After much discussion, Hungarian researchers (notably János Matolcsi) determined that the "arm-horned Hungarian grey ox (even if not in its present form) was the domestic beef of our founding ancestors" (the Hungarian grey ox was a direct descendant of the wild ox Bos primigenius). "The straight twirled horned sheep came along with our ancestors and stayed until today" (Béla Hankó).
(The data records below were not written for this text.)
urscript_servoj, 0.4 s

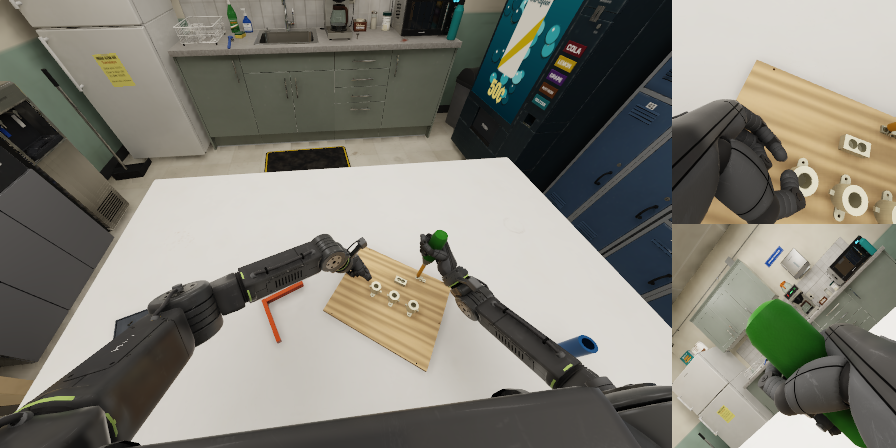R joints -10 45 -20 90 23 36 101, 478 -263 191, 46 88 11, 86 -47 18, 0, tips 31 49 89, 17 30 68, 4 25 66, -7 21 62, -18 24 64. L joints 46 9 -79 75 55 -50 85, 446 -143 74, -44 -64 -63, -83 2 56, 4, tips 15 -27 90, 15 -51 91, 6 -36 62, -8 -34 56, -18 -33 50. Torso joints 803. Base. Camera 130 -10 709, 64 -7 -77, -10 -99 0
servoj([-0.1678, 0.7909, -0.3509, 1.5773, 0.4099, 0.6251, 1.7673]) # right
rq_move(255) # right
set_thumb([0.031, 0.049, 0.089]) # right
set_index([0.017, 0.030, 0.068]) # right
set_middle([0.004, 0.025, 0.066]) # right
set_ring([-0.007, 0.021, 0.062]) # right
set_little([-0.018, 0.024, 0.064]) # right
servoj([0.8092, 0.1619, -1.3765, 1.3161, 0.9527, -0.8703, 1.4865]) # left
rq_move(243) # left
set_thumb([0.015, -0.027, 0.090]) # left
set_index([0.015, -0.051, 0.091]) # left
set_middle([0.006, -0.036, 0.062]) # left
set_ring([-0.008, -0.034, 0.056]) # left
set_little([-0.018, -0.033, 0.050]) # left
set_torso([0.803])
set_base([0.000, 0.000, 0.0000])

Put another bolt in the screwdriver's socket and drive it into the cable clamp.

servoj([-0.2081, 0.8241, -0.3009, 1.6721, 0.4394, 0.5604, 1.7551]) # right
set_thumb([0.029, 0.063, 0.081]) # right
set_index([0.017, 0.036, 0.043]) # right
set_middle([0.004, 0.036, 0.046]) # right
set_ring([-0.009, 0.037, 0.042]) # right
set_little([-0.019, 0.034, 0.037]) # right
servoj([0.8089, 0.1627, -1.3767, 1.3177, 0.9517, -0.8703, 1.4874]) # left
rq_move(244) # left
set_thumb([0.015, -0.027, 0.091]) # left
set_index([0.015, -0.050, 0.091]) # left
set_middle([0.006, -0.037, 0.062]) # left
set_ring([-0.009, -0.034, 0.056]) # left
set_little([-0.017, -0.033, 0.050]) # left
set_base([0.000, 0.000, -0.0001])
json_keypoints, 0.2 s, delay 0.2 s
Nothing seems to show evidence of a settled herding culture better than the fact that the Hungarians' ancestors also brought pigs (the ancestor of the salonta pig) along with them into the Carpathian Basin. The dogs brought by Hungarians - the Tibet dog, the shepherd dog from the Tarim Basin, the puli, the two guard dogs - the komondor and the kuvasz - and the hunting dogs, the Hungarian greyhound and the pannon foxhound, are of non-European origin. The Central Asian two-humped camel (Camelus bactrianus) was still living in the Carpathian Basin in the 12th century.
[edit] Cuisine
Describing the ancestral Hungarian cuisine, Pál Kövi wrote: "Treasure like the folk music and the folkdance, a unique cultural treasure resides in gastronomy. This treasury must be revealed, we have to sink into its depth, since the more we get to the bottom of it, the more we get to the heights of knowledge and spirit."
Hungarian cuisine of the age of settlement cannot be directly compared to Western European cuisine at the time, as its philosophy was completely different -- gastronomically speaking. Hungarian cuisine is characterized firstly by cooking, having a significant touch of the flavour of Turkic and other eastern cuisines. As frying is used more in the West, cooking is used more in the East; and this is a basic difference in culinary styles.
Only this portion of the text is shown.